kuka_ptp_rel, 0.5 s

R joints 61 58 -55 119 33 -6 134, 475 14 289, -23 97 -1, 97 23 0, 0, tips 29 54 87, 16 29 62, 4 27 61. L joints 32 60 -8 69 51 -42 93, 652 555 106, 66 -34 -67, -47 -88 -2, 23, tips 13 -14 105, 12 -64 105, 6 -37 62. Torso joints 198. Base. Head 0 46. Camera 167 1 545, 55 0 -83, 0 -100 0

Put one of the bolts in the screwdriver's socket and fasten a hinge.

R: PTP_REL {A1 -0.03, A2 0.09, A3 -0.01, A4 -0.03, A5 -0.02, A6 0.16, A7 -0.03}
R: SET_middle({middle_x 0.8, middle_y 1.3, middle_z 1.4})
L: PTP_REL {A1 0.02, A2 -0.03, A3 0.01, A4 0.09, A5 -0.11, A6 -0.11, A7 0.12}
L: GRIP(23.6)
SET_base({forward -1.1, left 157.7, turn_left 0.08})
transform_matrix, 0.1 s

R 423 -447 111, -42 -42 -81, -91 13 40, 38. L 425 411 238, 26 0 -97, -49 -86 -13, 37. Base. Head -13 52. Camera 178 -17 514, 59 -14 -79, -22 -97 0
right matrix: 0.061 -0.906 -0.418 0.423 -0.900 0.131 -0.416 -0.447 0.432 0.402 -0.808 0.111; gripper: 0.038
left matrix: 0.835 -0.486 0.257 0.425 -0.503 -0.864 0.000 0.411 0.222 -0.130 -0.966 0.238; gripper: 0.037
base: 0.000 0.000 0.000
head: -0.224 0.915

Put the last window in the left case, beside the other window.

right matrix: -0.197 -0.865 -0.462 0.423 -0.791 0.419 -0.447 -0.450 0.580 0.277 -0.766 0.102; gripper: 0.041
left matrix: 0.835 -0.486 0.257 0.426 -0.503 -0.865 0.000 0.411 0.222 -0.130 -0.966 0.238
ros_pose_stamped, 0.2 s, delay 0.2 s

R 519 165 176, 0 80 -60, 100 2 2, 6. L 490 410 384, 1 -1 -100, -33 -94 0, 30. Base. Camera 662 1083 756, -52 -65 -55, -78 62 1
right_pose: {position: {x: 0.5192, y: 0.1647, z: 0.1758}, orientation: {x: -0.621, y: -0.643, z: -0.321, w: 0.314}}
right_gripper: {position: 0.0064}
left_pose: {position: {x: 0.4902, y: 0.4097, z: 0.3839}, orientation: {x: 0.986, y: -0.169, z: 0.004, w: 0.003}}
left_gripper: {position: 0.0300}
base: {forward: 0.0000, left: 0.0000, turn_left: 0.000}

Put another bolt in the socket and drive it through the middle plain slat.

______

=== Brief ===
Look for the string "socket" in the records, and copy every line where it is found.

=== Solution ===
Put one of the bolts in the screwdriver's socket and fasten a hinge.
Put another bolt in the socket and drive it through the middle plain slat.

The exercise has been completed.